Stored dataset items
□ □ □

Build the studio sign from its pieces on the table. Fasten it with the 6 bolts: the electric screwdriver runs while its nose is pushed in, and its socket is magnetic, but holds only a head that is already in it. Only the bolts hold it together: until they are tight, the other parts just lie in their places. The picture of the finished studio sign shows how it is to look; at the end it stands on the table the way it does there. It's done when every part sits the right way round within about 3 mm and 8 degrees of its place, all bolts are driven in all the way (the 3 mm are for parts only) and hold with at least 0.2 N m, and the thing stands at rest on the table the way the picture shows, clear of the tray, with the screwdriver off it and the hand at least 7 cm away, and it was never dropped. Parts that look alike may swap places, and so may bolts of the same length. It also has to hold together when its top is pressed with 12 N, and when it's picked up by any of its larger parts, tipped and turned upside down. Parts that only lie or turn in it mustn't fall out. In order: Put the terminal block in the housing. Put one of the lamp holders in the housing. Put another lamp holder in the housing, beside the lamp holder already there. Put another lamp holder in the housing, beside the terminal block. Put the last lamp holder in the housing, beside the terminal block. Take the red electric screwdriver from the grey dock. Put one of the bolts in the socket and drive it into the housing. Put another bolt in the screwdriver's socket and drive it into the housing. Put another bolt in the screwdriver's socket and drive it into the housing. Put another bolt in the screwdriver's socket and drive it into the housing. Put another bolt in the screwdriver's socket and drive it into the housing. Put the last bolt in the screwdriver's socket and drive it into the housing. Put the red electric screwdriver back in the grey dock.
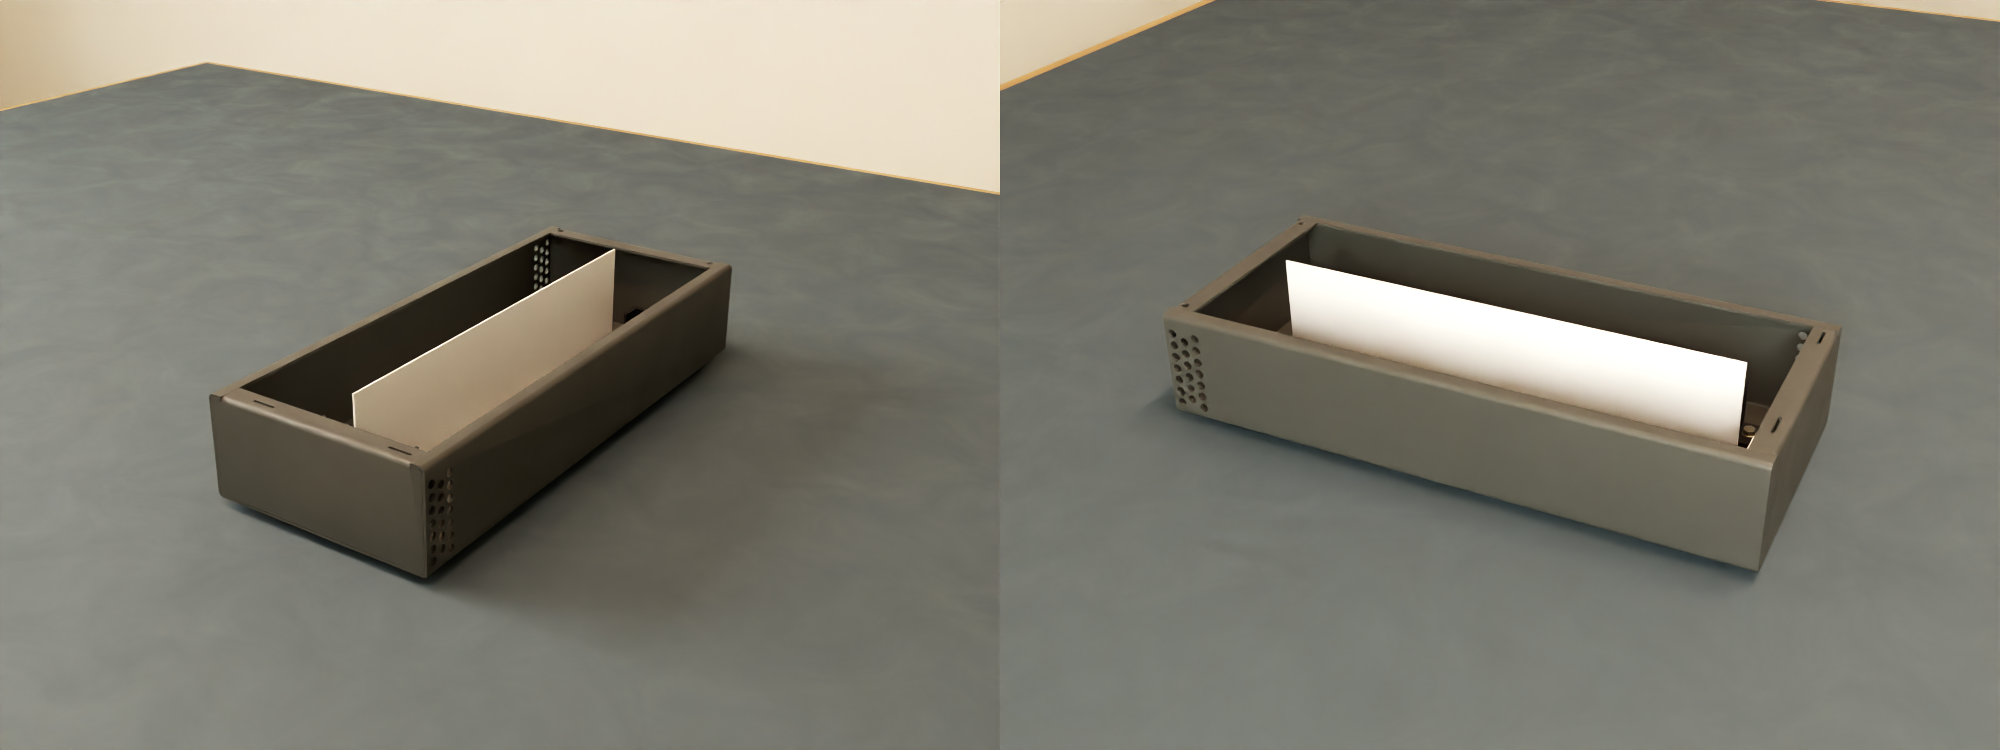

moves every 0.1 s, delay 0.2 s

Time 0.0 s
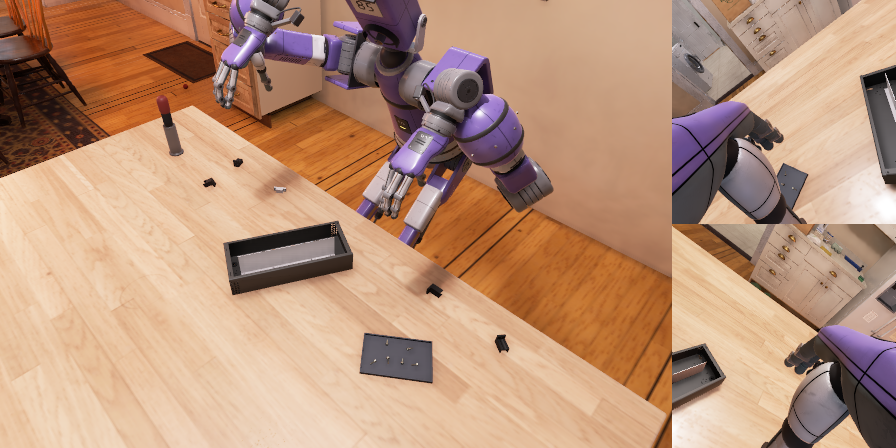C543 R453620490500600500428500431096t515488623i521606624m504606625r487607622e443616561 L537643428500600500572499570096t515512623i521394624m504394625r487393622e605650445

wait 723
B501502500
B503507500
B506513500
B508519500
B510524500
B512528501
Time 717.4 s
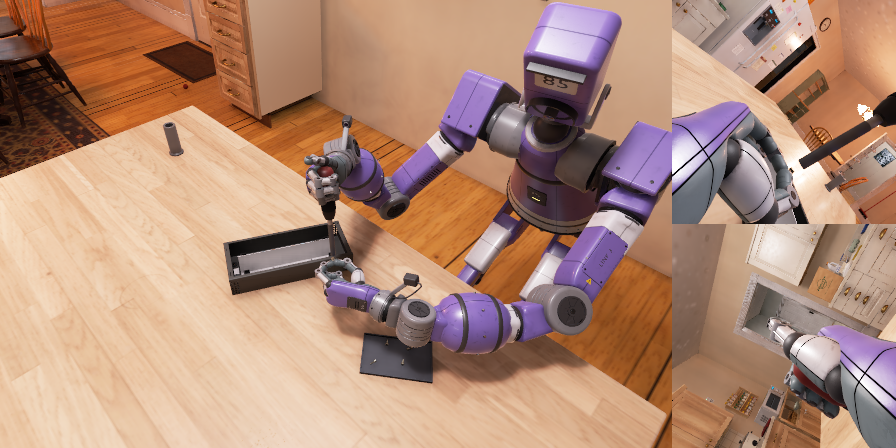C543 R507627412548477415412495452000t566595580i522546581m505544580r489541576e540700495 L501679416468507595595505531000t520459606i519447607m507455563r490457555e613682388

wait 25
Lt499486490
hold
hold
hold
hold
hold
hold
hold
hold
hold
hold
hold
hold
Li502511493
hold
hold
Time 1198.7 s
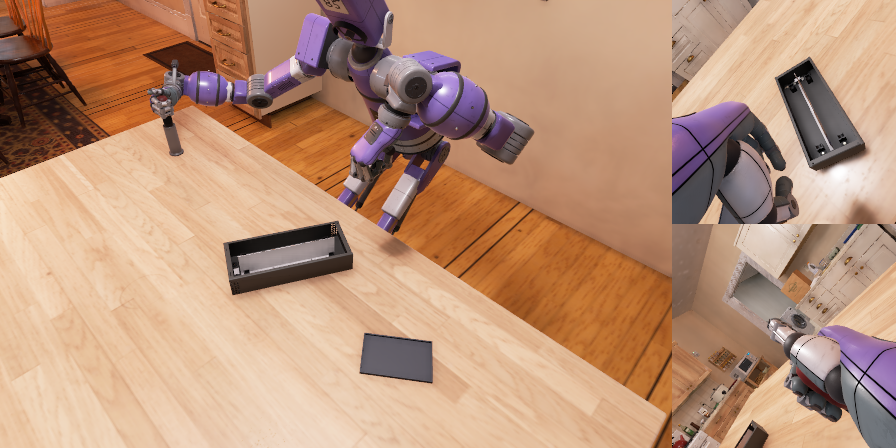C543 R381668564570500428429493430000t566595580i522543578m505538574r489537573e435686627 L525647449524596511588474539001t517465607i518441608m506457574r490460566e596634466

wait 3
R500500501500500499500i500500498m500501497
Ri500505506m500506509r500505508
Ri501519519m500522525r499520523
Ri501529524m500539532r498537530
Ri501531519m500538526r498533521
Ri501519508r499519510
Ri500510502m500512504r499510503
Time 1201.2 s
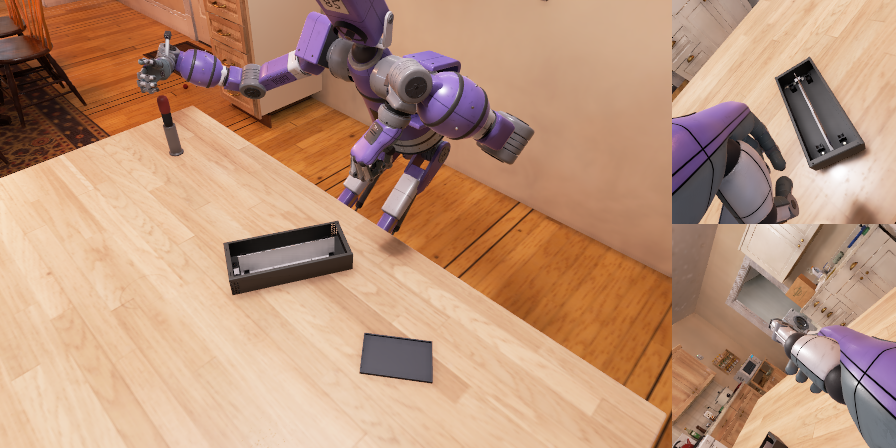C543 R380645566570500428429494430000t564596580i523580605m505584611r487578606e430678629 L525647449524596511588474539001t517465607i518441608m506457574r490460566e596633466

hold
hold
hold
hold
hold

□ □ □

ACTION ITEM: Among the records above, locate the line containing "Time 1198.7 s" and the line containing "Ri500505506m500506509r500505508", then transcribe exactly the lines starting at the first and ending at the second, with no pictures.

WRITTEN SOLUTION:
Time 1198.7 s
C543 R381668564570500428429493430000t566595580i522543578m505538574r489537573e435686627 L525647449524596511588474539001t517465607i518441608m506457574r490460566e596634466

wait 3
R500500501500500499500i500500498m500501497
Ri500505506m500506509r500505508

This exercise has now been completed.